The major limitation of our study is its open nature which precludes firm conclusions. However, it was meant to raise the hypothesis that RTX may be an effective and safe approach for PsA; the data presented allow generating this hypothesis. Open label studies were frequently performed to inform on the potential efficacy of an agent. Indeed, tocilizumab was studied in a case series of patients with AS and shown to be ineffective,21 ,22 and infliximab was evaluated in an open label fashion in AS, a study that provided the initial insights on efficacy of TNF blockers,23 subsequently confirmed in randomised controlled trials. Also, in light of reports on the development of psoriasis in patients treated with RTX,24 it was important evaluating RTX safety regarding the skin; there were no such safety signals in our small study. Of note, reports on the improvement of psoriasis upon B cell depletion25 expand our findings. Another limitation is the use of the PsARC, a dichotomous measure with high placebo response;14 however, other secondary endpoints unrelated to joint involvement (enthesitis, dactylitis, skin or axial involvement) were assessed. Finally, the RA patients had more refractory disease than PsA patients and all RA patients had been treated with≥1 TNFi; however, in the present study we assessed the RA patients primarily for judging the extent of an open label (placebo) response.

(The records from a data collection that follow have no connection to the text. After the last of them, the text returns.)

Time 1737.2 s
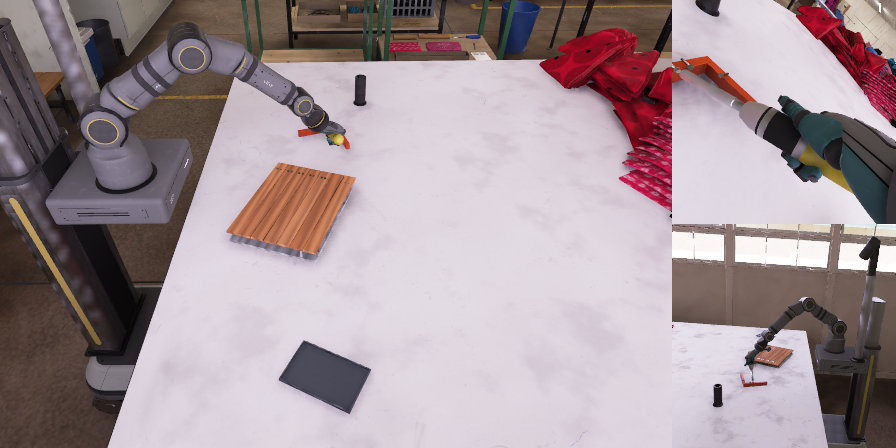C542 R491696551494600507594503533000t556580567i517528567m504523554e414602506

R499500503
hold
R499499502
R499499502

While in our study the BASDAI did not change significantly, Song et al20 reported significant BASDAI improvement; however, they focused on AS patients, whereas here only five patients had secondary axial involvement. Further, as we included mostly TNFi-naive PsA patients in our study, we do not know if TNFi refractory patients show similar responsiveness; however, according to the mentioned abstract, TNFi experienced patients had no response to RTX,19 and the single PsA patient studied here who had failed a TNFi also failed responding to RTX.

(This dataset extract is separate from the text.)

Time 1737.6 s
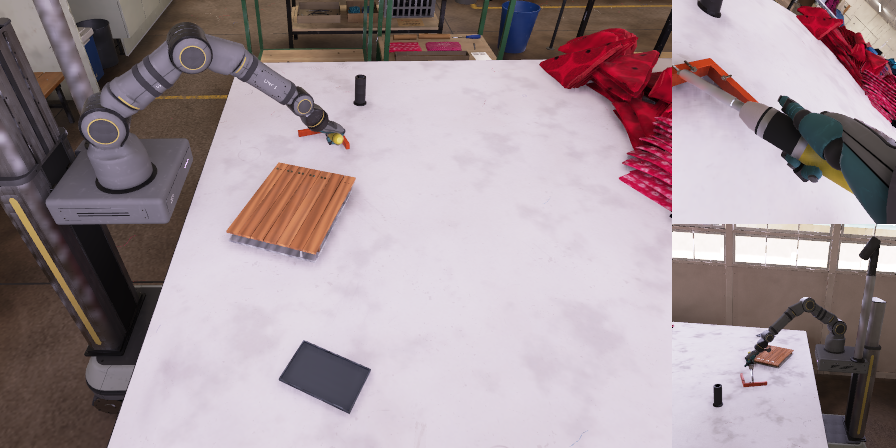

In conclusion, the data provided allow raising the hypothesis that B cell depletion may be an effective therapeutic approach for PsA. Given that TNFi are currently the only biologic agents approved for treating PsA, the results of our trial and their support from another brief report19 warrant a double blind placebo controlled clinical trial.
This study was supported by a grant from Roche. The study was partly supported through Coordination Theme 1 (Health) of the European Community's FP7; Grant Agreement number HEALTH-F2-2008-223404 (Masterswitch). This is a publication from the Joint and Bone Center of Medical University of Vienna.
Contributors EJB, TS and JSS were involved in data analyses. MS was involved in patient assessment. JR, HR, BL, KPM and WBG recruited patients. EJB, TS and JSS wrote the first draft of the manuscript. All authors provided input into the manuscript and approved it prior to submission.
Funding Roche provided support for running the study, had no involvement in the selection of centres or analysis of data.
Competing interests EJB, MS and HR: no conflict. TS received honoraria from Abbott. JR received honoraria from Abbott, MSD and Roche. BL and WG received honoraria from Abbott, BMS, MSD, Pfizer, Roche and UCB. KPM received honoraria from Abbott, MSD and Pfizer. JSS received grant support and/or honoraria from Abbott, Amgen, BMS, Janssen, MSD, Roche, Pfizer and UCB.
Patient consent Obtained.
Ethics approval Approval provided by the Ethics Committee of the Medical University of Vienna and at each site.
Provenance and peer review Not commissioned; externally peer reviewed.